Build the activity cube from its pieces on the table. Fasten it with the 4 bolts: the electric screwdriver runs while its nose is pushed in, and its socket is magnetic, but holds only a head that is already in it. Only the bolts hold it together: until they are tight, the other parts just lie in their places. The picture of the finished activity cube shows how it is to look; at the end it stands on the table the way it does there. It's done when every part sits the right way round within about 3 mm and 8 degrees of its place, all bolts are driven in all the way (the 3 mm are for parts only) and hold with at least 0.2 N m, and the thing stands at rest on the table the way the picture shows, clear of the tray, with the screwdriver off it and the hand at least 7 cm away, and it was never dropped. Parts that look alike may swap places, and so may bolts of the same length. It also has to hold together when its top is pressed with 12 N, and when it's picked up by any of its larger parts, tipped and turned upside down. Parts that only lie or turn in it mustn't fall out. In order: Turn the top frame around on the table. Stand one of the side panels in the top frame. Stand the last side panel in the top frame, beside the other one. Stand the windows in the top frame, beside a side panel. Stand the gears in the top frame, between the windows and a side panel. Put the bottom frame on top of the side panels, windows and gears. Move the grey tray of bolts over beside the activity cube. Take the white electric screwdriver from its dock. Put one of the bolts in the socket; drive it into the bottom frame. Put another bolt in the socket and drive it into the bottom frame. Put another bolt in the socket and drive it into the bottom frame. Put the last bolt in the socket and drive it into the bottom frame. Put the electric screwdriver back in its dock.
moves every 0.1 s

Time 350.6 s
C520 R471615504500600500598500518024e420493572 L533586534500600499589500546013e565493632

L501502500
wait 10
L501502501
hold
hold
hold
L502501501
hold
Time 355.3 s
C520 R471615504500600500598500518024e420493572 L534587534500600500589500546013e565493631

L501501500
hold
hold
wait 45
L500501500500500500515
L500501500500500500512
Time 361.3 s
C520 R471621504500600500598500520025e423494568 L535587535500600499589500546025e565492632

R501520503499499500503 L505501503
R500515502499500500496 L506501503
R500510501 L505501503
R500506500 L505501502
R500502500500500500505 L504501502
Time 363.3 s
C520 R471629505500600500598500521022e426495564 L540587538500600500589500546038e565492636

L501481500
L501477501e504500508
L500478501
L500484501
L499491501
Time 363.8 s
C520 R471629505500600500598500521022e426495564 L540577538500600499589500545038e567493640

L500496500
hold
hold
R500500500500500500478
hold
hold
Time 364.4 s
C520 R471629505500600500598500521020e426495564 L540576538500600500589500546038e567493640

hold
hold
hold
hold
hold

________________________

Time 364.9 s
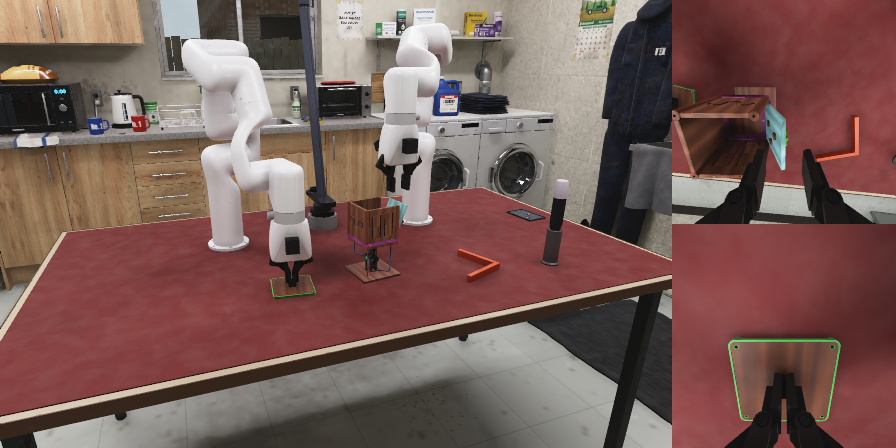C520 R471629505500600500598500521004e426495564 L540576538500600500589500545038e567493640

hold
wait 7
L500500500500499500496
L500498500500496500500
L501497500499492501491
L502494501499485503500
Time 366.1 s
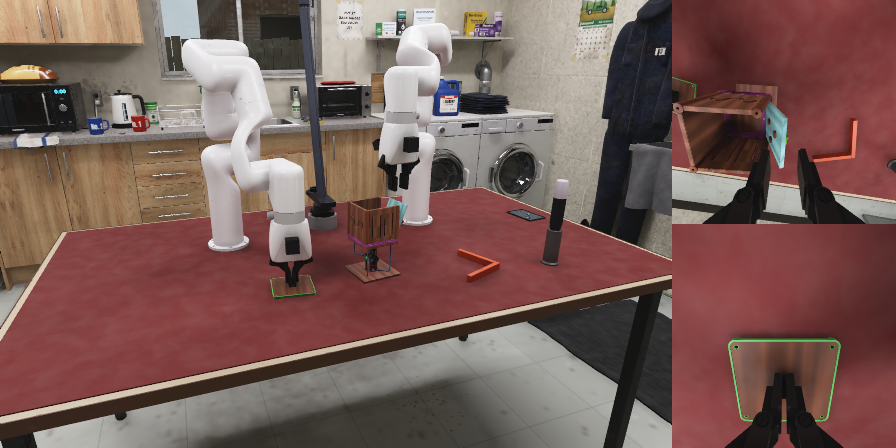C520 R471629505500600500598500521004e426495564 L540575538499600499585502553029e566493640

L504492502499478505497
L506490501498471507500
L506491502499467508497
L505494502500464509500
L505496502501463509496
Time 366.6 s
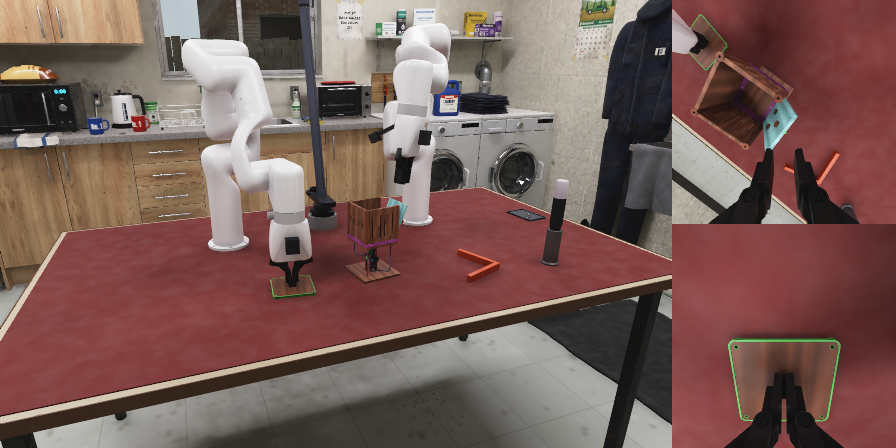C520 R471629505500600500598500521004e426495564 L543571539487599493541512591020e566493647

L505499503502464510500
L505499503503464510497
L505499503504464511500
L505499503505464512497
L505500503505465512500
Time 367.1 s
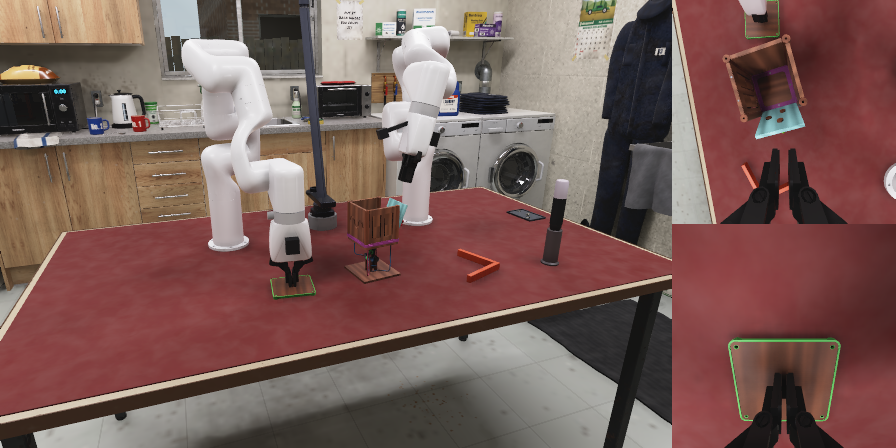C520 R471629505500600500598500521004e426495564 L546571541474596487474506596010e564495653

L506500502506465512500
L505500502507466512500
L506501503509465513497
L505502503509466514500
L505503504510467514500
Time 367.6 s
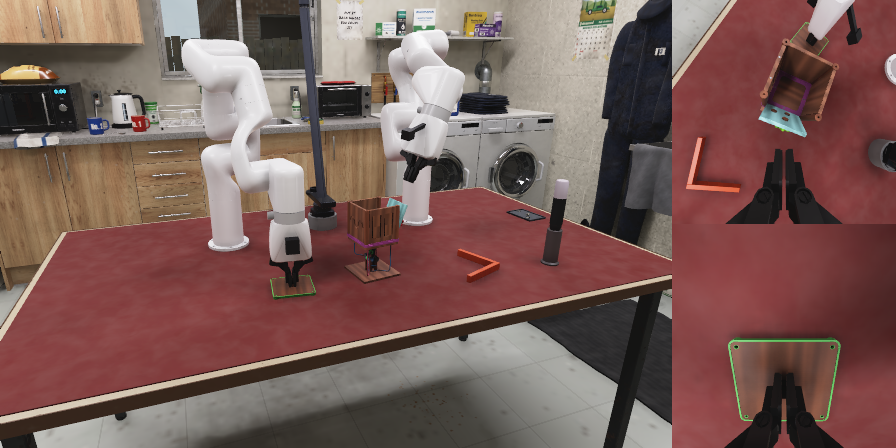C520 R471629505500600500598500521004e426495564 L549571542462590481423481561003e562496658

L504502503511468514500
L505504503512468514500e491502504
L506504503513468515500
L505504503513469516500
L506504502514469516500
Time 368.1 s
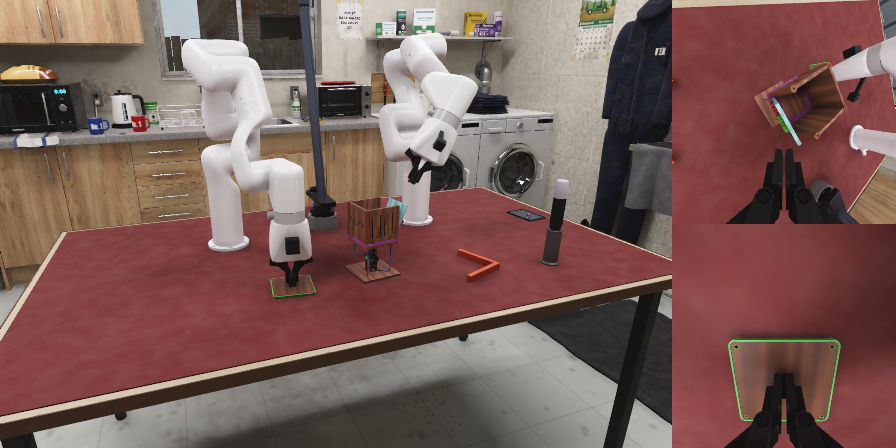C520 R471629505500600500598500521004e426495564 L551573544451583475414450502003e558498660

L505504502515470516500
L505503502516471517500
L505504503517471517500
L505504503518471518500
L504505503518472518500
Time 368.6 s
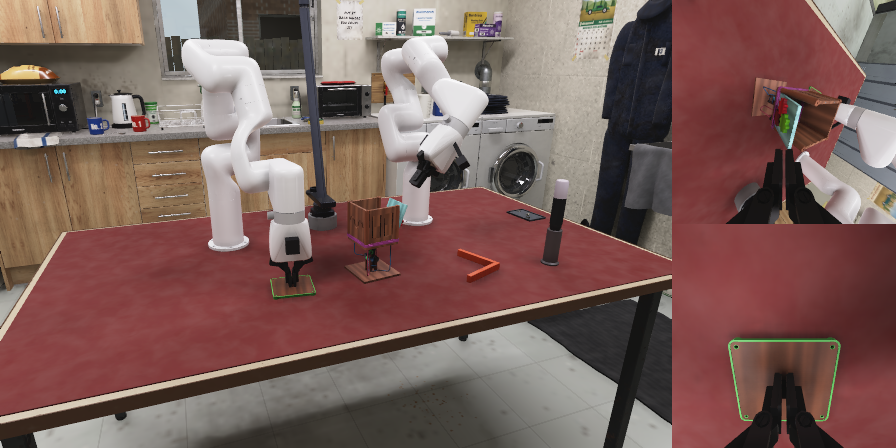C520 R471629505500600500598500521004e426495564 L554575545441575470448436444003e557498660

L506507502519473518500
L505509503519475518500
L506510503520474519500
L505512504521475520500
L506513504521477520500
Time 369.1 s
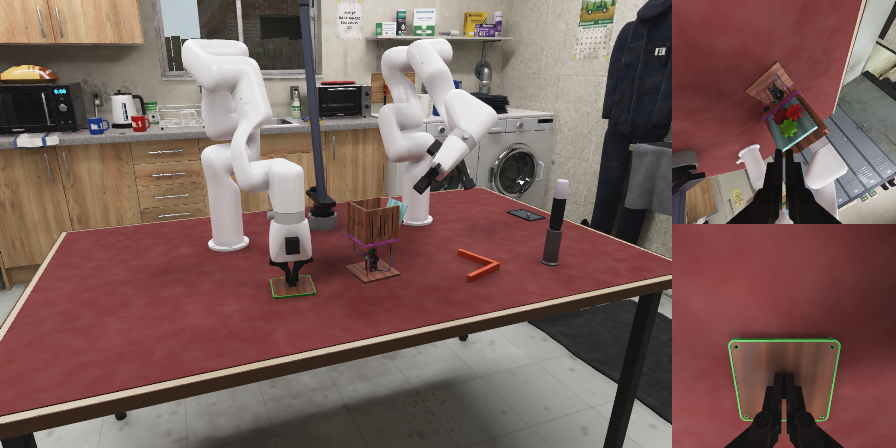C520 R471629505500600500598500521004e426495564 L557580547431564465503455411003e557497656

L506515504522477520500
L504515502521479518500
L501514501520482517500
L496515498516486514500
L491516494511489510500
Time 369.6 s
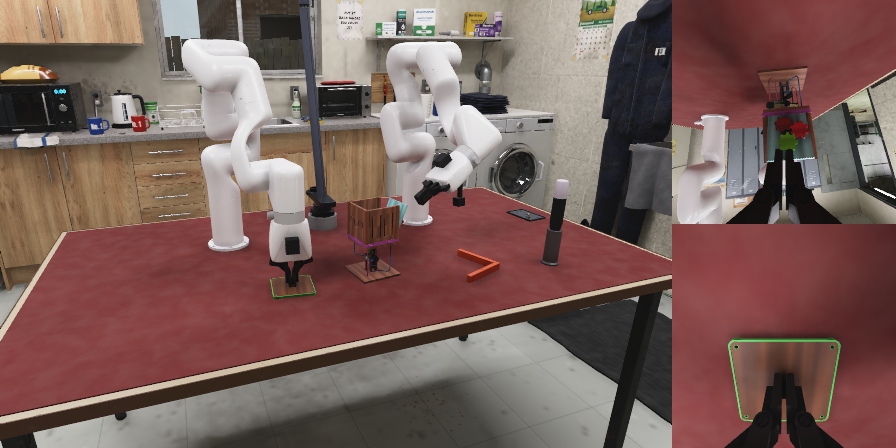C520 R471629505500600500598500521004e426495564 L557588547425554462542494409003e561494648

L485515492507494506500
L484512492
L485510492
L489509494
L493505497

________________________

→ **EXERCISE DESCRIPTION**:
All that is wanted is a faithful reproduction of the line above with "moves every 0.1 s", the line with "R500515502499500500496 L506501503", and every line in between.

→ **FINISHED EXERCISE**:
moves every 0.1 s

Time 350.6 s
C520 R471615504500600500598500518024e420493572 L533586534500600499589500546013e565493632

L501502500
wait 10
L501502501
hold
hold
hold
L502501501
hold
Time 355.3 s
C520 R471615504500600500598500518024e420493572 L534587534500600500589500546013e565493631

L501501500
hold
hold
wait 45
L500501500500500500515
L500501500500500500512
Time 361.3 s
C520 R471621504500600500598500520025e423494568 L535587535500600499589500546025e565492632

R501520503499499500503 L505501503
R500515502499500500496 L506501503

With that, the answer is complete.